第880章 身后有两道灼灼谴责的目光,身前有两道惊恐愤怒的眼神(1 / 2)
薛南离眼中闪一丝复杂的嫌恶。
他自长成以来从未受过什么大挫折,迄今为止莫过于前次的“贪墨案”。
薛棠蝇营狗苟多年,想破脑袋才想出个“施恩之计”在朝堂立足。
此人非但不蠢愚,还胆子奇大——
费心筹谋,一夕溃败是活该,
但他直指薛纹凛这最单薄的薛氏一脉欺负,这才罪无可赦。
薛棠从牙关迸出短促的气音,看脸色是在自嘲。
皇帝不发话,臣子们不约而同观察御上脸色。,
唯有阶下,白镜棠在断续着抽噎。
此时内侍监从御座后闪出,朝皇帝开了开尖细的嗓子。
皇帝本还不明所以,眨巴眼睛的一瞬,御座后转出两个身影。
薛纹凛,就那么堂而皇之地出现在众臣面前。
“劳陛下久候。
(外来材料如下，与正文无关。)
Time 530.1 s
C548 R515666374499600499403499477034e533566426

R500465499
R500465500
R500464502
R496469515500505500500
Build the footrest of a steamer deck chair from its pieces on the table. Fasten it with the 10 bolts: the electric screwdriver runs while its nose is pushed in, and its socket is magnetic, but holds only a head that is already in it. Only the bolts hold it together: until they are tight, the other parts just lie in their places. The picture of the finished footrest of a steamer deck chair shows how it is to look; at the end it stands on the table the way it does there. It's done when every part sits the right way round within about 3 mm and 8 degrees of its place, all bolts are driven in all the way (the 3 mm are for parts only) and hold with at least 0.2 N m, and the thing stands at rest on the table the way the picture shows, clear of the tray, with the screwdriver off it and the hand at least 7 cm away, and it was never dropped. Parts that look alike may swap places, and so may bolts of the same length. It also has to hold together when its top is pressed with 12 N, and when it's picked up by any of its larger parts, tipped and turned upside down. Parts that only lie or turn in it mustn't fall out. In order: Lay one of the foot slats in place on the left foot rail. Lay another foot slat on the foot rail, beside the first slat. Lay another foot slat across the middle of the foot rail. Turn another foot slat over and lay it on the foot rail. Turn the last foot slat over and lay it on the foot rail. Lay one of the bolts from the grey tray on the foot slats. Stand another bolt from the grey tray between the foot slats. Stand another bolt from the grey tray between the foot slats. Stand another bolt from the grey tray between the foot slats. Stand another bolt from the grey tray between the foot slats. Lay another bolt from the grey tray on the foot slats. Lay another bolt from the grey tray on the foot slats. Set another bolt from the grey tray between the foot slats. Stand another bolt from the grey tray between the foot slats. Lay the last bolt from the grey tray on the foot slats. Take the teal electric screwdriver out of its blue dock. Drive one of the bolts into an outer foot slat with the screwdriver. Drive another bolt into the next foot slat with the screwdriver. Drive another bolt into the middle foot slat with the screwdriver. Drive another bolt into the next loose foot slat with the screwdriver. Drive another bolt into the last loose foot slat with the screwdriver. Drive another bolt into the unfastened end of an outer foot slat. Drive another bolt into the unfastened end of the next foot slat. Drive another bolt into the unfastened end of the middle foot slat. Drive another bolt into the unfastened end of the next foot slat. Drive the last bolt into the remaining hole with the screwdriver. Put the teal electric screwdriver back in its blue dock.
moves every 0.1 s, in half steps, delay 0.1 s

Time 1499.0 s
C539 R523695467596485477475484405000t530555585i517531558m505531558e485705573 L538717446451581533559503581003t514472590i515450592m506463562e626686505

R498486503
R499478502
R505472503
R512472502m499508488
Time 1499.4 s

”他开口,陌生的清冷里没有一丝烟火气。
黑袍裹着清瘦挺拔的腰背,自鼻梁覆至额角的面具闪着冷峭的光。
薛承觉与他身后的盼妤迅速对视,全程无言,心领神会。
“老师身体要紧,不必勉强现身。”
皇帝姿态郑重,竟亲自起身相迎,唬得众臣纷纷凝去目光。
一眼看不清人面,一耳听不明声音。
不识此人。
盼妤身着上朝常服,越过薛纹凛走到御前,许久不曾笑得如此明媚又稳重。
待受了群臣的礼,朝皇帝道,“分明是陛下与文先生一见如故,知他心畏沾染权欲,却使哀家来游说,陛下有命,哀家自当尽力成全。”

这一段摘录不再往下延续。